By calculating ecosystem multifunctionality and analysing the relative contribution of its drivers (e.g., climate factors, disturbance intensity, plant and soil microbial attributes), the researchers found that there was no significant difference in community productivity, litter biomass and litter water holding capacity in the three forest categories, but the soil organic carbon density, soil water holding capacity, and soil available nitrogen, phosphorus and potassium contents in the forests that were subject to selective logging have exceeded that in the old forests, indicating that the secondary forests that suffered from selective logging disturbance has strong self-restoration capacity.
Although the moderately disturbed forest stands have lower functional trait diversity and stand structure diversity, it has higher plant species diversity, phylogenetic diversity and soil microbial diversity than the old forest stands.
Plant attributes such as plant taxonomic diversity, phylogenetic diversity, functional trait diversity and stand structure diversity have positive or negative effects on ecosystem multifunctionality indices, while soil bacteria diversity and stand structure diversity have stronger predictive validity for ecosystem multifunctionality, and the contribution of climate factors to ecosystem multifunctionality is relatively small.
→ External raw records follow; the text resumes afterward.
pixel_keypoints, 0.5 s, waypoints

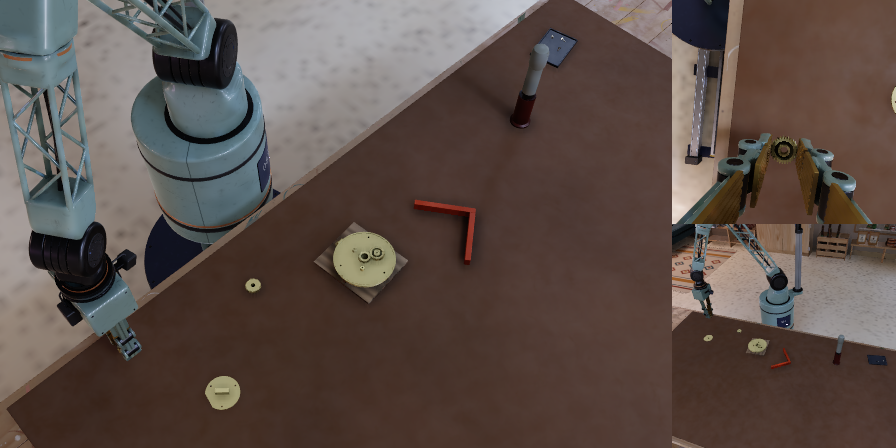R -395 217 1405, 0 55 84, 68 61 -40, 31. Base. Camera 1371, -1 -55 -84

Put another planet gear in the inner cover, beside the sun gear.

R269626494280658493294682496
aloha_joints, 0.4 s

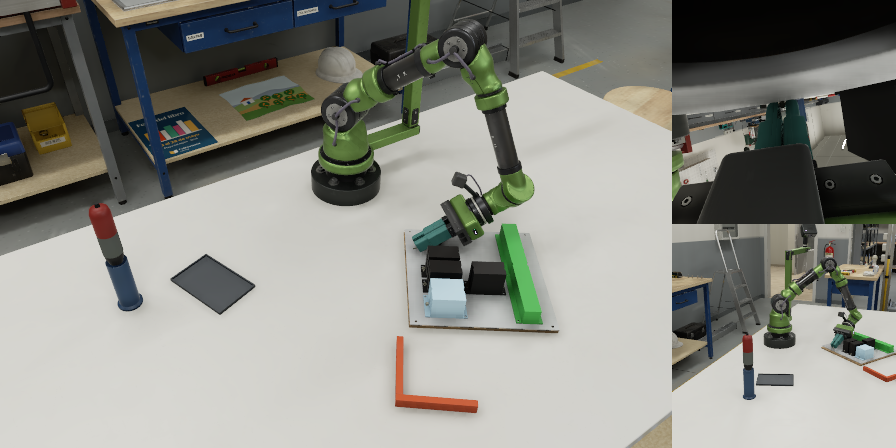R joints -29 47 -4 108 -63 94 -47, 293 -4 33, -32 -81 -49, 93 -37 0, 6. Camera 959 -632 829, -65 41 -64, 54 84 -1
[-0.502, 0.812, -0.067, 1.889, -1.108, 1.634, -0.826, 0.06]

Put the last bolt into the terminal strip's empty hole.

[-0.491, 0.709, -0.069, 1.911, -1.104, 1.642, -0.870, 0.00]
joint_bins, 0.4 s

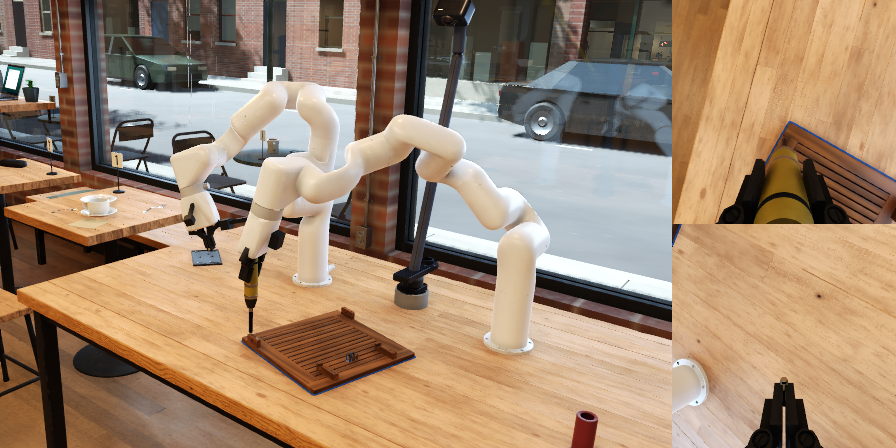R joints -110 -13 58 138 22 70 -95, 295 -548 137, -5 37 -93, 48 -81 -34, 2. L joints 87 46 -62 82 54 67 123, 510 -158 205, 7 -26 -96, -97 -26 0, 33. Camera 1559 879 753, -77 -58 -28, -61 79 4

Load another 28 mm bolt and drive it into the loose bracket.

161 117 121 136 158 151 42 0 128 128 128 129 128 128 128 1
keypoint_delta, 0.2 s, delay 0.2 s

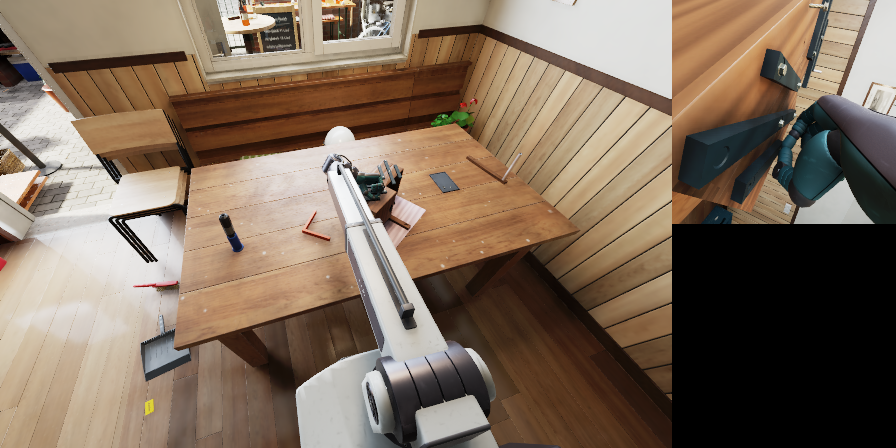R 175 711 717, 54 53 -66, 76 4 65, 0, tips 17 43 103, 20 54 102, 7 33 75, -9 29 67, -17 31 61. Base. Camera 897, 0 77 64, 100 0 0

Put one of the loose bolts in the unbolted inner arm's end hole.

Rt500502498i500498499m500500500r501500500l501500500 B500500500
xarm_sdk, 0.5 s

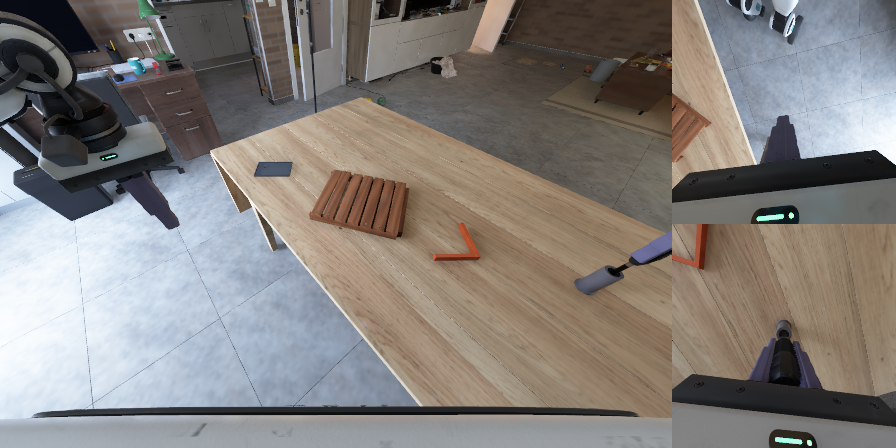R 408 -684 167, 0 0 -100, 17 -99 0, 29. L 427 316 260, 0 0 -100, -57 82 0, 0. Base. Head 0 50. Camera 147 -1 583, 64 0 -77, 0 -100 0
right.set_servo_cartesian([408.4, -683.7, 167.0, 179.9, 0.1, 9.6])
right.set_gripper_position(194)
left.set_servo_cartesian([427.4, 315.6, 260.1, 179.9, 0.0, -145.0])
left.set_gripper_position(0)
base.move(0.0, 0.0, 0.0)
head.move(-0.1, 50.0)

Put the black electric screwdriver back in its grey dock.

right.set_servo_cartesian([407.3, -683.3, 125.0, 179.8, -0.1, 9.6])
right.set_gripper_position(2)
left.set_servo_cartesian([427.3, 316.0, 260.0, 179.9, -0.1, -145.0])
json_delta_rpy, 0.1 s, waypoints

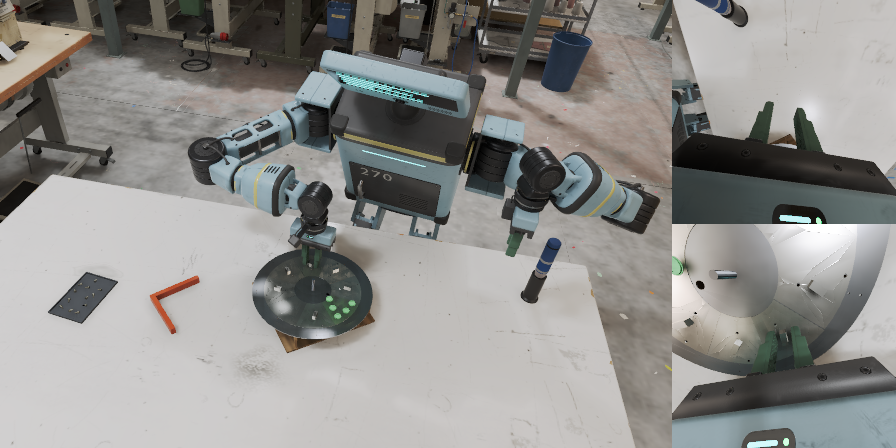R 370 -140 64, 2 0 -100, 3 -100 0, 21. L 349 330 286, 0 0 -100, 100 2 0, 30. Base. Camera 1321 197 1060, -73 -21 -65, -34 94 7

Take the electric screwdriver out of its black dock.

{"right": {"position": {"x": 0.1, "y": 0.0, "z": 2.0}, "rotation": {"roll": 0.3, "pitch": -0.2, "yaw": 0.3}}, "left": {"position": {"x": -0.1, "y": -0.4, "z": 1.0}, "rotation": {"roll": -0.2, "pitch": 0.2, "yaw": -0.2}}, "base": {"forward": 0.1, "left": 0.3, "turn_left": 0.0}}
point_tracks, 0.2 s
Above-and below-ground biodiversity show opposite pathways in the regulation of the ecosystem multifunctionality.
The study confirms that selective logging is an effective means to regulate forest biodiversity and ecosystem functions.
The results were published in Global Change Biology entitled "Divergent above-and below-ground biodiversity pathways mediate disturbance impacts on temperate forest multifunctionality."
This study was funded by CAS and the National Natural Science Foundation of China.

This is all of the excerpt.